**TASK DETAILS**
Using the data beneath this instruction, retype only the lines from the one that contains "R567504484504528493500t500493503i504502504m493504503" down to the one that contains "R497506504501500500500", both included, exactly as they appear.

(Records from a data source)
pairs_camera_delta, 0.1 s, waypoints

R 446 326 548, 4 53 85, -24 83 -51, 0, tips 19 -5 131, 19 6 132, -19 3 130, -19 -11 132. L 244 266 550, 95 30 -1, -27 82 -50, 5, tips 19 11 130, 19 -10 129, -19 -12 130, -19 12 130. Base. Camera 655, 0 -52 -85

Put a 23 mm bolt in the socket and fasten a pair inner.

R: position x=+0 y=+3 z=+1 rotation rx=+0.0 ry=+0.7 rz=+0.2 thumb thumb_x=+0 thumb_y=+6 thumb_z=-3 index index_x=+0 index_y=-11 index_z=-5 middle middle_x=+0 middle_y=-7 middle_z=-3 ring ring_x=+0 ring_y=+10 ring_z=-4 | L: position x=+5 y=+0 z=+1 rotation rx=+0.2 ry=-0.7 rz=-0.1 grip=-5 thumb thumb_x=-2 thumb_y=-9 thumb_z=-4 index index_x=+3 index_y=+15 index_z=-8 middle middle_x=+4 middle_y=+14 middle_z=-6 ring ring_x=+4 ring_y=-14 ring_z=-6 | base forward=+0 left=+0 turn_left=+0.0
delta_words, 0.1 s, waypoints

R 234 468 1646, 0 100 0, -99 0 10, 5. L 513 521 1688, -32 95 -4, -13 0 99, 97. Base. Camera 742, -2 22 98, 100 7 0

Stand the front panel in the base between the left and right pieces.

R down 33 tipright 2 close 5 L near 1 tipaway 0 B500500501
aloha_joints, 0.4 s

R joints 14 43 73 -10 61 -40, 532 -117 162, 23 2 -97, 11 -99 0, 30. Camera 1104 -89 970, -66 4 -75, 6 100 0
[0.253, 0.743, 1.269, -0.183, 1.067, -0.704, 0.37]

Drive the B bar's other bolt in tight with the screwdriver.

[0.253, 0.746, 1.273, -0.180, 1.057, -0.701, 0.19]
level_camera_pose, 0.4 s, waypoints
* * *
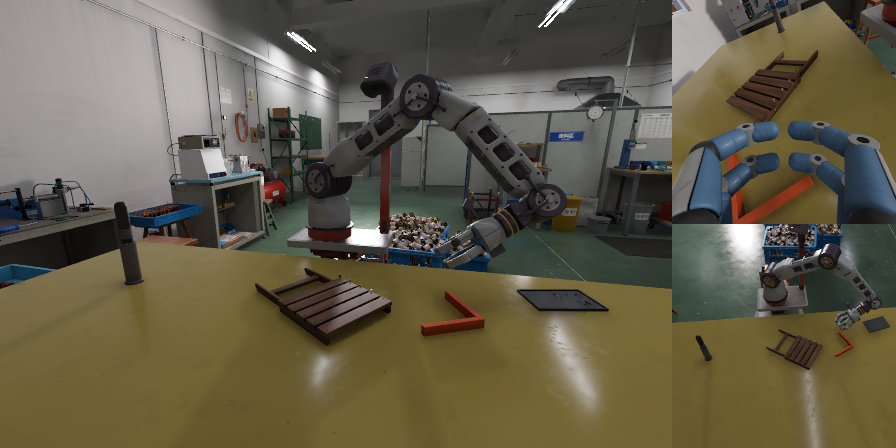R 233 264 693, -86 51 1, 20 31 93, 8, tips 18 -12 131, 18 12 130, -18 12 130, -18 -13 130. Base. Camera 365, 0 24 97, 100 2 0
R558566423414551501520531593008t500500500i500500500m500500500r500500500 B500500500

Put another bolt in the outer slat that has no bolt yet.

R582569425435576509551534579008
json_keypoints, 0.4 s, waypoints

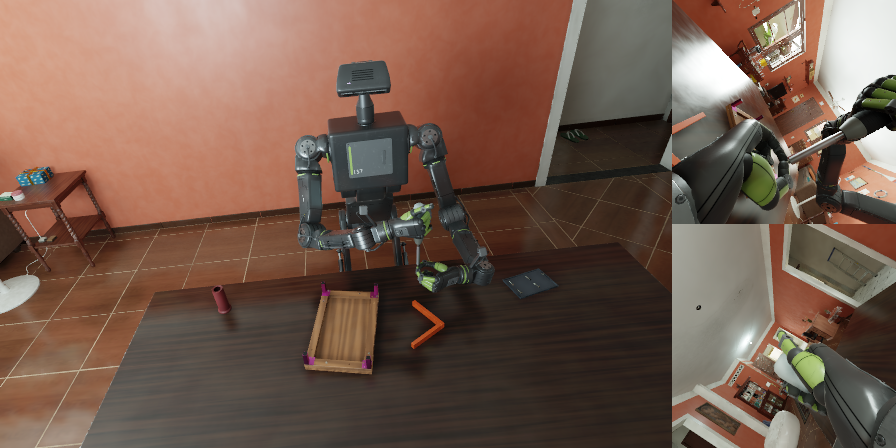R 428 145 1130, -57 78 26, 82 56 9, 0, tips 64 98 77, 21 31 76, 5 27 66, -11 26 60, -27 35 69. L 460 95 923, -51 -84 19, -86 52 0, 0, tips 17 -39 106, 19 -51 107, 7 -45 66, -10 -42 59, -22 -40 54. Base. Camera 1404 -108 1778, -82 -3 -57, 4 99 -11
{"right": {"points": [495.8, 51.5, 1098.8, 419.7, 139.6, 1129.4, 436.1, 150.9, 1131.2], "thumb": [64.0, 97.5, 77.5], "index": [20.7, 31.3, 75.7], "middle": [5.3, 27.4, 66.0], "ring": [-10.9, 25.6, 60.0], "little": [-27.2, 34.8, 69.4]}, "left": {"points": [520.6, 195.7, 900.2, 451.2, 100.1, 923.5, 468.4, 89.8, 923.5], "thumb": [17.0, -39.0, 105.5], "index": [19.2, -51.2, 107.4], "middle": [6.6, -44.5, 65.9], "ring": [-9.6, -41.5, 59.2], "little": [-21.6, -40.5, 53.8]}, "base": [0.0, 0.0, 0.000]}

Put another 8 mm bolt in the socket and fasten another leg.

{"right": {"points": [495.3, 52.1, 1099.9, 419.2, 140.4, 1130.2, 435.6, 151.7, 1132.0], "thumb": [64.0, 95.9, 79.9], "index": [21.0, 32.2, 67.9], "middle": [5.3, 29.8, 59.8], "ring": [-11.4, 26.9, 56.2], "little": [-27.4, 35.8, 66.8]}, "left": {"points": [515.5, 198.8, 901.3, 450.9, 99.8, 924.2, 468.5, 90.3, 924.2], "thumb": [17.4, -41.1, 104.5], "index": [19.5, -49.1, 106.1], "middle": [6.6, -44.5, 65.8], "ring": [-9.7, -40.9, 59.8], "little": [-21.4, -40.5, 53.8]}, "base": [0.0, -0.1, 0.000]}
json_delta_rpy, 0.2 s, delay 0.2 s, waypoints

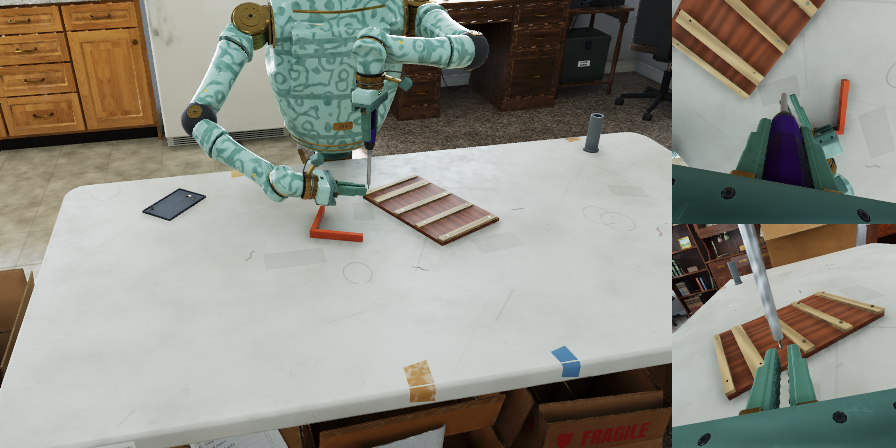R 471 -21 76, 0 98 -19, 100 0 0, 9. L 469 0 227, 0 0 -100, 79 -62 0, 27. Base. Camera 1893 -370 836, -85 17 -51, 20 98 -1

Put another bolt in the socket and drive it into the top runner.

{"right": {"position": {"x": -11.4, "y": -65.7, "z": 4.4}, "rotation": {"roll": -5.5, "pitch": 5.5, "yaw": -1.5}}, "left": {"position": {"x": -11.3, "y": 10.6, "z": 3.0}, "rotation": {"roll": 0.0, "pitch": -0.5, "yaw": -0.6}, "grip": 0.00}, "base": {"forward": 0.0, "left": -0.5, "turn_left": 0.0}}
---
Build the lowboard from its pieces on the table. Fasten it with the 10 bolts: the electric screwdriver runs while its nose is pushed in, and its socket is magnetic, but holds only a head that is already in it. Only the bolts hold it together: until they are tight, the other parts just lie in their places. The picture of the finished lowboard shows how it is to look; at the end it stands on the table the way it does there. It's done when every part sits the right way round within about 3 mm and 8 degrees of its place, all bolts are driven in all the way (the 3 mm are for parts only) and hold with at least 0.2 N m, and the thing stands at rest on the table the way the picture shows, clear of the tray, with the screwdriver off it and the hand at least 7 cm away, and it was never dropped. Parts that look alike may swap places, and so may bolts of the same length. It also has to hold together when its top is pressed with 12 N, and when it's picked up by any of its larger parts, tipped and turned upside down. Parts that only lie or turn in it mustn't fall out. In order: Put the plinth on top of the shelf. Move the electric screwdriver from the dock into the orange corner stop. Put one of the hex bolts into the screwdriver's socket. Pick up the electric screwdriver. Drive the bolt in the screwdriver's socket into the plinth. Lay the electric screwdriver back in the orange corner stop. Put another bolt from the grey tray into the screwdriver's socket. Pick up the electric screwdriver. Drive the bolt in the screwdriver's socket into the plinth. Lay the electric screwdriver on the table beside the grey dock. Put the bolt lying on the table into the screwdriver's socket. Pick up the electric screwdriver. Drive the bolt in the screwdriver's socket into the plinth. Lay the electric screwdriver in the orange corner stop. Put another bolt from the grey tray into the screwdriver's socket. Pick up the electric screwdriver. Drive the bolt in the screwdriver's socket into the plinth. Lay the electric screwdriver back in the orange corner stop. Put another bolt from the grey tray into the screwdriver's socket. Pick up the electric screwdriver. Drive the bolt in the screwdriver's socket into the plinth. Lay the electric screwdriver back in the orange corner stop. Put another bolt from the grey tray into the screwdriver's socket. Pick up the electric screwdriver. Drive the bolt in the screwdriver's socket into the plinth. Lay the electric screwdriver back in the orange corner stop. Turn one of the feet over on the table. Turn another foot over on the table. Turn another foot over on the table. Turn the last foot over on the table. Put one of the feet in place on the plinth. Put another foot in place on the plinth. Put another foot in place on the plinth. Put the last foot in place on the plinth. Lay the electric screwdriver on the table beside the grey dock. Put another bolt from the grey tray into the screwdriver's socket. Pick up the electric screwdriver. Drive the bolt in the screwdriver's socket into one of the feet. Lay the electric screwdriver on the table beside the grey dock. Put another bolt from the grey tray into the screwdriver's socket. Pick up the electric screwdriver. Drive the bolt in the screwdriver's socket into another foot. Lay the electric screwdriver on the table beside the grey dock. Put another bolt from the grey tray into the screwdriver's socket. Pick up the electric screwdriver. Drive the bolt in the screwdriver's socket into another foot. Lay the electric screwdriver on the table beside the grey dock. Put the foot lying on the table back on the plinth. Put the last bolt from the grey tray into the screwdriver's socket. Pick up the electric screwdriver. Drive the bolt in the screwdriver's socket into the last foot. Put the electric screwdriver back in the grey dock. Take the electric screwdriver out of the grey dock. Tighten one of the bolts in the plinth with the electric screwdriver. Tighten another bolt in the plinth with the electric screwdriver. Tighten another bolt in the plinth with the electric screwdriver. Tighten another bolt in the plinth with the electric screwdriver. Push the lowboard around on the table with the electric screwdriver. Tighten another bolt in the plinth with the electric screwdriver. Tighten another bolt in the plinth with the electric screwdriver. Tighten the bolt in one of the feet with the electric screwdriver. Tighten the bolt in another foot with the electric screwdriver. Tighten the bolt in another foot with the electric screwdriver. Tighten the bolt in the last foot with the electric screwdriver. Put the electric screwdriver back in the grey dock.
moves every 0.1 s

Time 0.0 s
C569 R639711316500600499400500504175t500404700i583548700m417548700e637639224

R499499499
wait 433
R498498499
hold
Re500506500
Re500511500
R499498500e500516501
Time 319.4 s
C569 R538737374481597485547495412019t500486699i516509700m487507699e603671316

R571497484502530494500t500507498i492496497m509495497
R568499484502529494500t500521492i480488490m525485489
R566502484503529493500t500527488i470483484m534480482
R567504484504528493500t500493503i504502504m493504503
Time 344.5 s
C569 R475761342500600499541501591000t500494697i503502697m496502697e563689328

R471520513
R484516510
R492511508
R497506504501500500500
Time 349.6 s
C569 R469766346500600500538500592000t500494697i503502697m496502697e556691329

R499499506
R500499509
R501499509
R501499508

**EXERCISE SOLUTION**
R567504484504528493500t500493503i504502504m493504503
Time 344.5 s
C569 R475761342500600499541501591000t500494697i503502697m496502697e563689328

R471520513
R484516510
R492511508
R497506504501500500500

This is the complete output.